The advantages of the edge devices can only be fully realized, however, if their software is ideally integrated into the generating grinding production system. This is where data platforms like Klingelnberg’s GearEngine comes into play as a platform for toothing data. GearEngine brings the two worlds of machine data and process knowledge together. The extremely precise, but non-process-specific, Edge data are integrated into the specific toothing data, giving the user a comprehensive overall picture for improved decision-making processes.
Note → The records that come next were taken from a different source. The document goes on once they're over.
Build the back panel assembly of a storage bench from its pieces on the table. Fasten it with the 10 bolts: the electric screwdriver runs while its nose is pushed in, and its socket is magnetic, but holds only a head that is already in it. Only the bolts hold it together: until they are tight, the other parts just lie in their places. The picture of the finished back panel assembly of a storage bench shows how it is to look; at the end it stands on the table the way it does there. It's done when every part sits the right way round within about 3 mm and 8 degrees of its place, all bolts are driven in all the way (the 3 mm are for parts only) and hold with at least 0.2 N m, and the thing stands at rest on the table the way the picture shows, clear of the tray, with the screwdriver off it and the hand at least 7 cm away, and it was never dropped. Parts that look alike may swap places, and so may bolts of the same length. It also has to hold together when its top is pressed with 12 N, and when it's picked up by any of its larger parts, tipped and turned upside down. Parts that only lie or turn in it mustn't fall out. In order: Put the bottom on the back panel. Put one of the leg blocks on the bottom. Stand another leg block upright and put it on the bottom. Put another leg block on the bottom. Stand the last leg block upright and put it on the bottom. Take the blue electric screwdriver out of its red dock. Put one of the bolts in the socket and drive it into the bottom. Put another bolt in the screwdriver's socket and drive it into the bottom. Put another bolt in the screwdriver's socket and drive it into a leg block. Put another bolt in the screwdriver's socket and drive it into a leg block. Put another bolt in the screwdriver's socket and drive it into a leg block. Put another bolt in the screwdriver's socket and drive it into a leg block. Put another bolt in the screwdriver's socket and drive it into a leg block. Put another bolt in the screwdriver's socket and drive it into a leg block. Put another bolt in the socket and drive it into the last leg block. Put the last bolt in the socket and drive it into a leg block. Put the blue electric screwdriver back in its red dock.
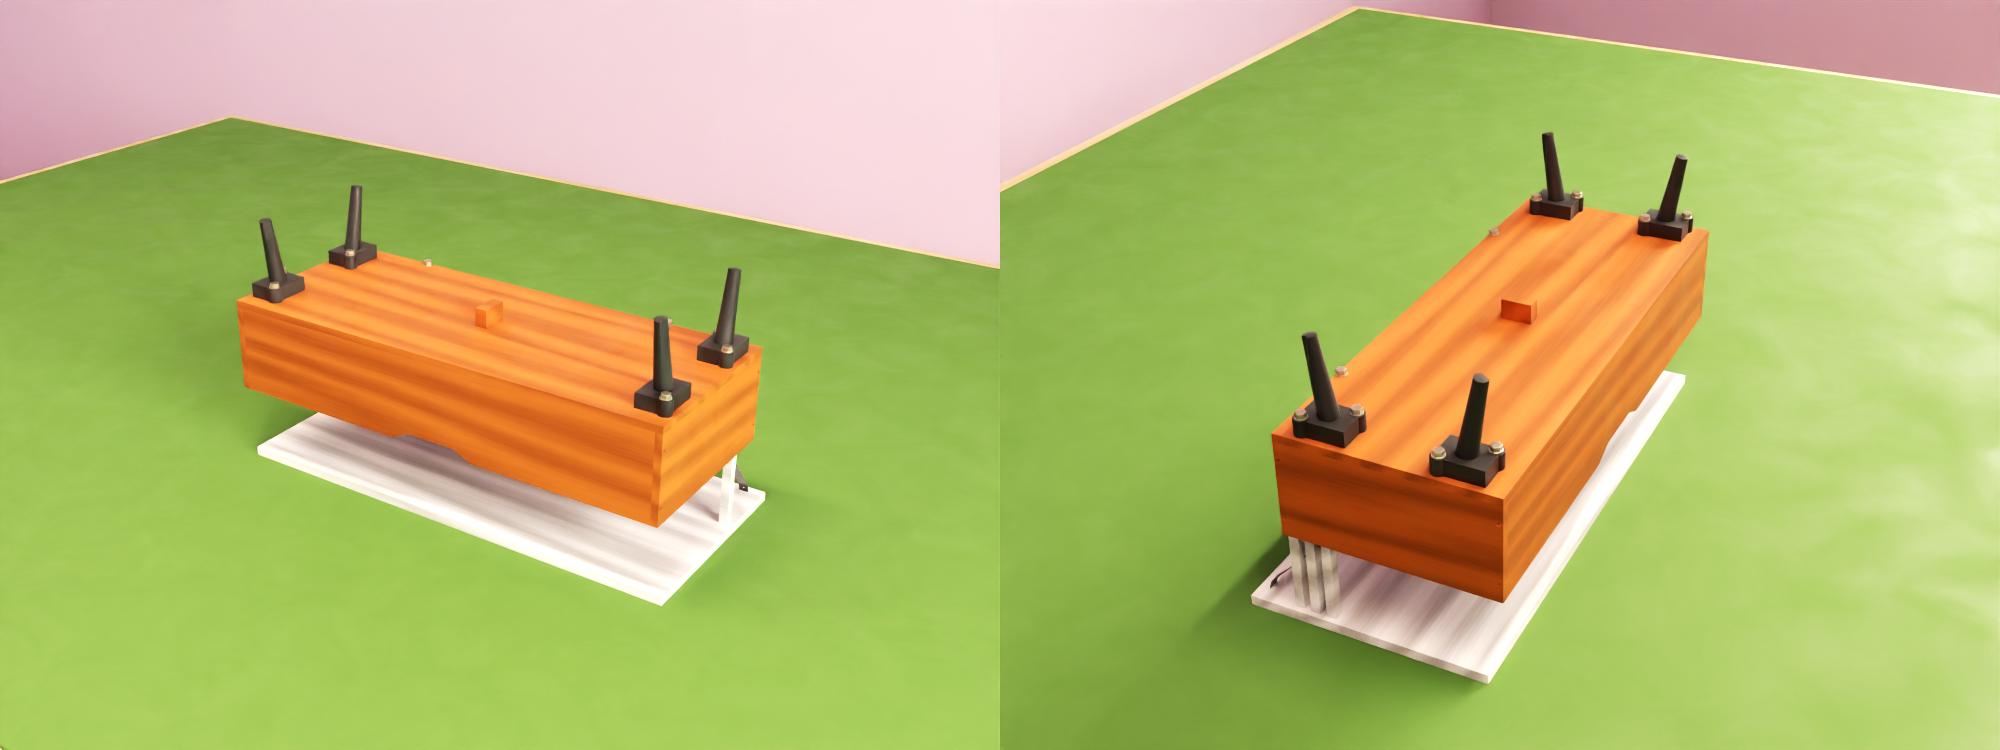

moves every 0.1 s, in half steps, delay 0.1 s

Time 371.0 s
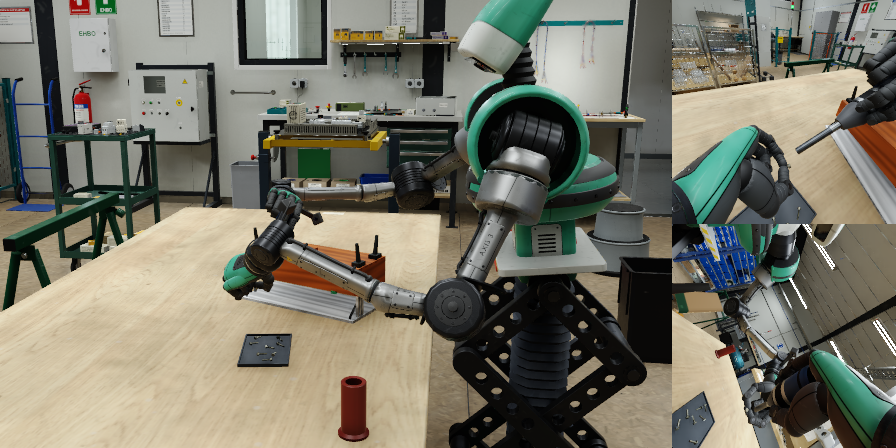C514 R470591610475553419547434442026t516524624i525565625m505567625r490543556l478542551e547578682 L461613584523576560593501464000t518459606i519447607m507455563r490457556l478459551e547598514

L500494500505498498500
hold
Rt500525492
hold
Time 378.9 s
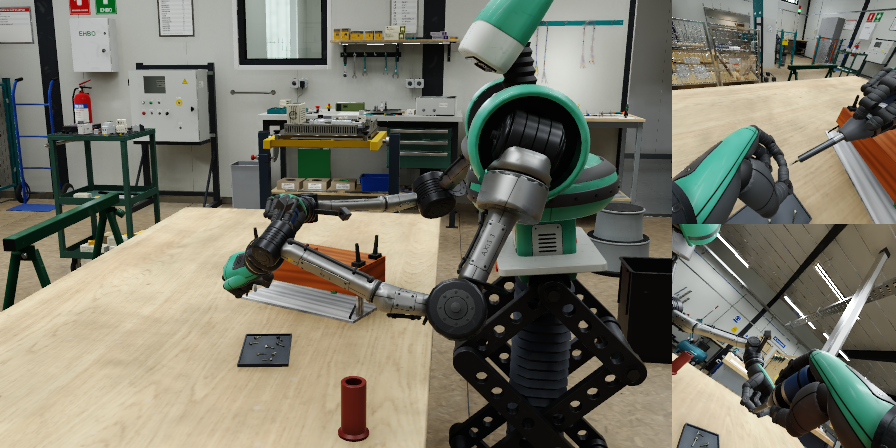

Of course, there are many open questions to move towards predictive quality and quiet gears. But the hard- and software equipment for this vision is not a problem. If you go with competent machine tool builders and machine of the current state of the art, you get solutions quickly. The biggest challenge starts once the data acquisition is running. There you need to collaborate strongly with the machine tool builder in order to define the right activities data relations.
Conclusion
The next big concept after common Closed Loops is the data driven Closed Loop which enabled predictions based on correlations of tester and process data. Integrating IoT equipment like edge devices is an important step towards this vision. Step by step Klingelnberg is moving towards this vision of providing new, digital solutions that are easily integrated into customers’ production processes. The goal is to ensure that no one will have to deal with complex commissioning procedures and cloud connections in the future. Klingelnberg is a one-stop source for it all.